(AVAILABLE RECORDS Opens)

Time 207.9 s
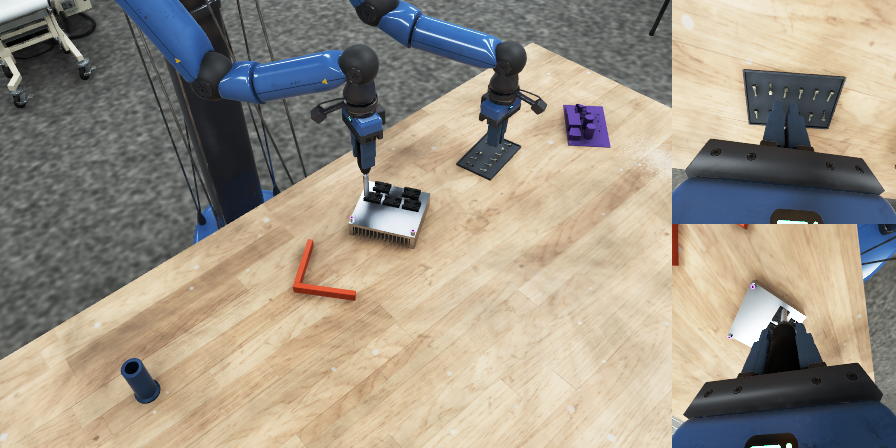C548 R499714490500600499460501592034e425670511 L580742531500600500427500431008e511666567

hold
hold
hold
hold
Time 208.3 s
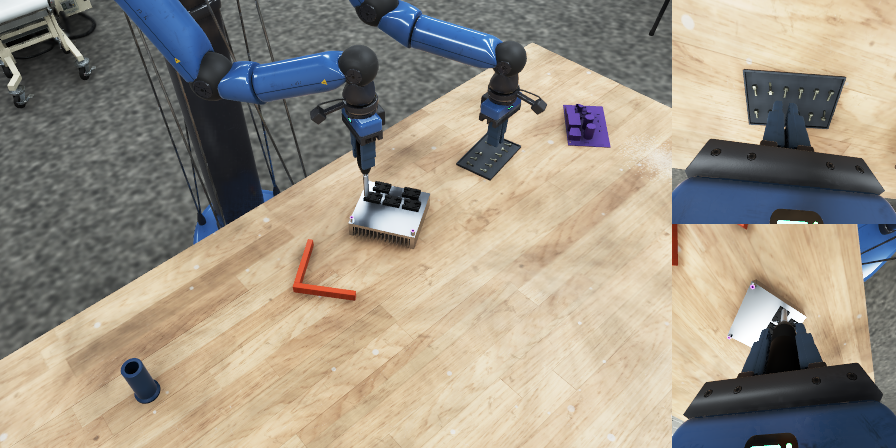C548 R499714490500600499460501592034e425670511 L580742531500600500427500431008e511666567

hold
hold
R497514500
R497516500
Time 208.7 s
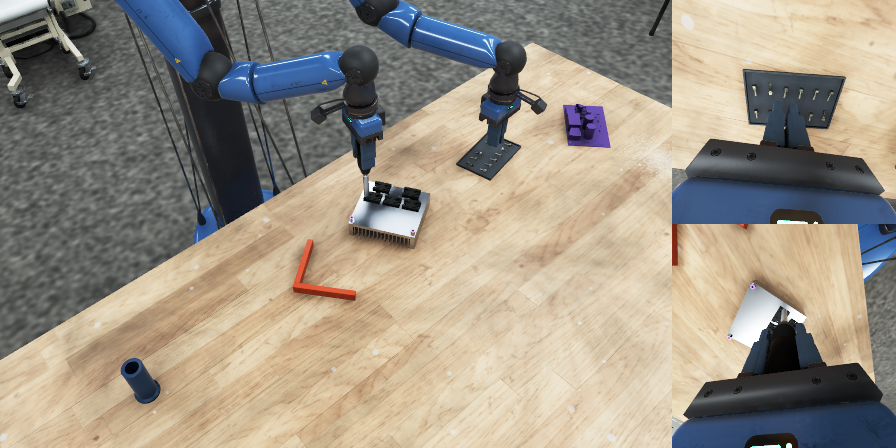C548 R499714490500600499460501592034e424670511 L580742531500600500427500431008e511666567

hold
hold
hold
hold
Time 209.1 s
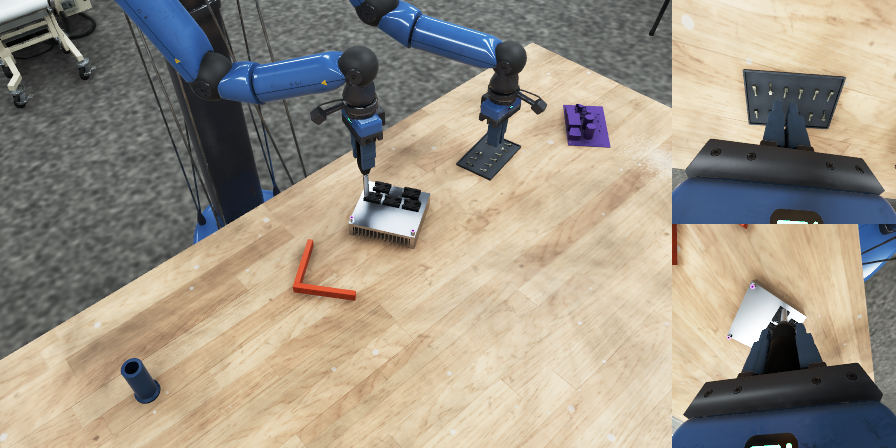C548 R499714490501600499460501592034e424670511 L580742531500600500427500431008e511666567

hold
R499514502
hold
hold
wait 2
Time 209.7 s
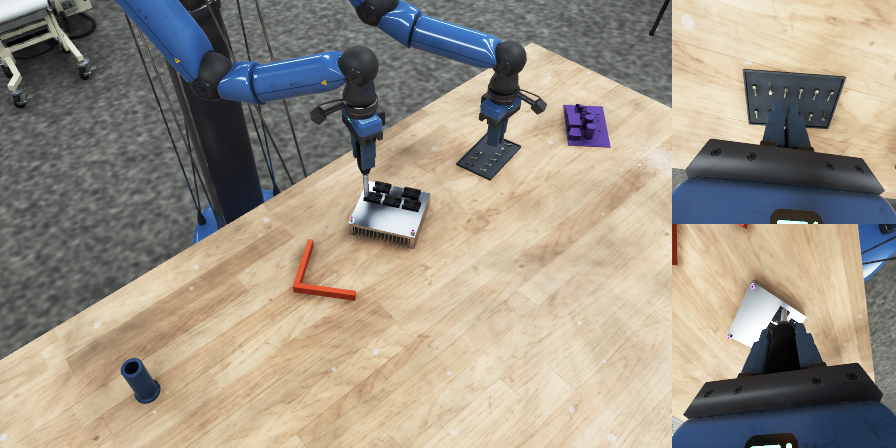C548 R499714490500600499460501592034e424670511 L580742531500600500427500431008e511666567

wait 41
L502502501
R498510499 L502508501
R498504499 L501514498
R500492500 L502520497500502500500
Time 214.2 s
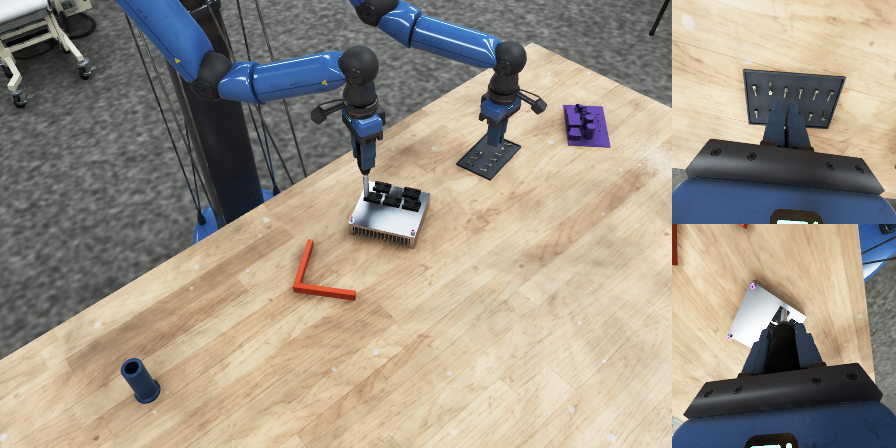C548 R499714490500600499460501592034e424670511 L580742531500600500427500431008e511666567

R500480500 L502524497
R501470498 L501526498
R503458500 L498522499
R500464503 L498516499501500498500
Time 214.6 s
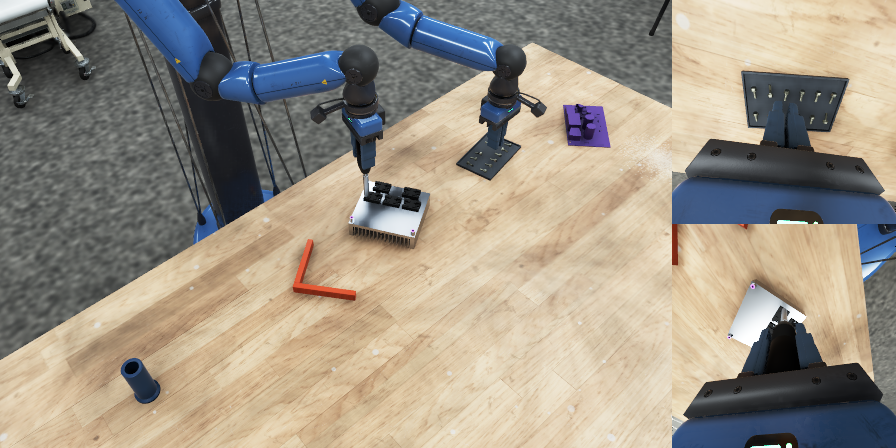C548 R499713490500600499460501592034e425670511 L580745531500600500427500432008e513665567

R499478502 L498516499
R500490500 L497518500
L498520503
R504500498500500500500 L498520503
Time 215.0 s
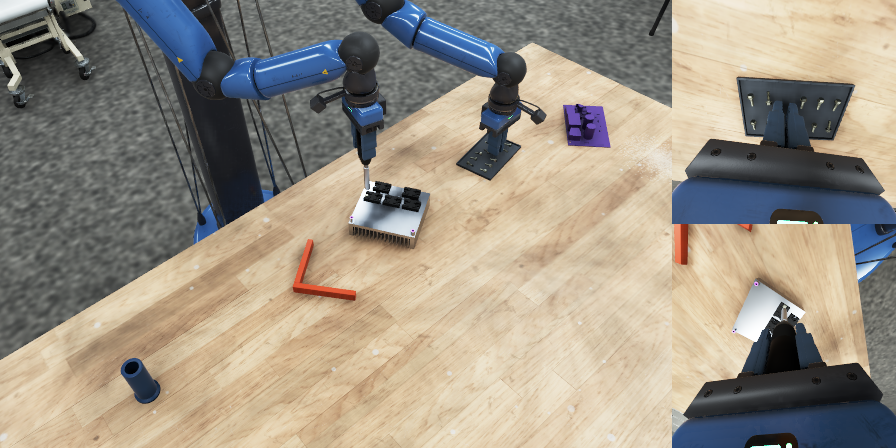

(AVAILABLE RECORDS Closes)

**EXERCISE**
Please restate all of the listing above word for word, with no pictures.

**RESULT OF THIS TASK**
Time 207.9 s
C548 R499714490500600499460501592034e425670511 L580742531500600500427500431008e511666567

hold
hold
hold
hold
Time 208.3 s
C548 R499714490500600499460501592034e425670511 L580742531500600500427500431008e511666567

hold
hold
R497514500
R497516500
Time 208.7 s
C548 R499714490500600499460501592034e424670511 L580742531500600500427500431008e511666567

hold
hold
hold
hold
Time 209.1 s
C548 R499714490501600499460501592034e424670511 L580742531500600500427500431008e511666567

hold
R499514502
hold
hold
wait 2
Time 209.7 s
C548 R499714490500600499460501592034e424670511 L580742531500600500427500431008e511666567

wait 41
L502502501
R498510499 L502508501
R498504499 L501514498
R500492500 L502520497500502500500
Time 214.2 s
C548 R499714490500600499460501592034e424670511 L580742531500600500427500431008e511666567

R500480500 L502524497
R501470498 L501526498
R503458500 L498522499
R500464503 L498516499501500498500
Time 214.6 s
C548 R499713490500600499460501592034e425670511 L580745531500600500427500432008e513665567

R499478502 L498516499
R500490500 L497518500
L498520503
R504500498500500500500 L498520503
Time 215.0 s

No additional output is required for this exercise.